The terms of the resolution on the subject adopted at the Town Hall meeting demonstrated their anxiety to proceed with caution and care, and to offend no interest that might be enlisted in their favour. I was commissioned to consult some English friends as to whether they would advise such a resolution and what should be its form. As the communications were confidential, it would not be right to disclose their names even at this distance of time. But, one and all without a single exception, they advised the adoption of the course that had been suggested. A final conference was held at the house of Maharaja Surya Kanto Acharya of Mymensingh, when it was definitely decided to accept the following resolution:

'That this meeting fully sympathizes with the resolution adopted at many meetings held in the mofussil to abstain from the purchase of British manufactures so long as the Partition Resolution is not withdrawn, as a protest against the indifference of the British public in regard to Indian affairs and the consequent disregard of Indian public opinion by the present Government.'

It will thus be seen that the boycott was a temporary measure adopted for a particular object, and was to be given up as soon as that object was attained. Its only aim and purpose was to call the attention of the British public to Bengal's great grievance, and, when the partition was modified and the grievance was removed, the boycott was to cease. That pledge was redeemed.

That the boycott sometimes led to excesses no one will dispute; but all constitutional movements suffer from this inherent weakness, which springs from the defects of our common human nature. All causes—the purest and the noblest—will have their moderates and their extremists. But the excesses, more or less incidental to all constitutional movements, have never been held as an argument against the adoption of constitutional methods for the redress of public grievances.

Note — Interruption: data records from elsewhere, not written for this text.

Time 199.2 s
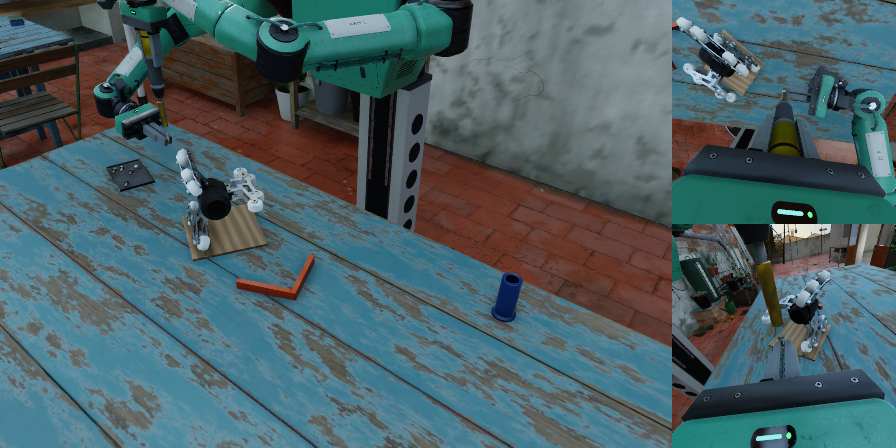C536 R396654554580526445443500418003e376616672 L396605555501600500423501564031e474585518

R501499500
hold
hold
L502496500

If such a view were held, some of the noblest chapters of human history would have been left unwritten, and we should have been without the inspiration of self-sacrifice and patriotic devotion, which have so often been associated with the struggle for constitutional freedom. Who will say that because there is unhappily a revolutionary propaganda in Bengal, undoub- tedly limited and insignificant in the circle of its influence, all constitutional efforts should be given up? The enemies of Indian advancement would wish for nothing better. The friends of Indian progress would view it as a calamity.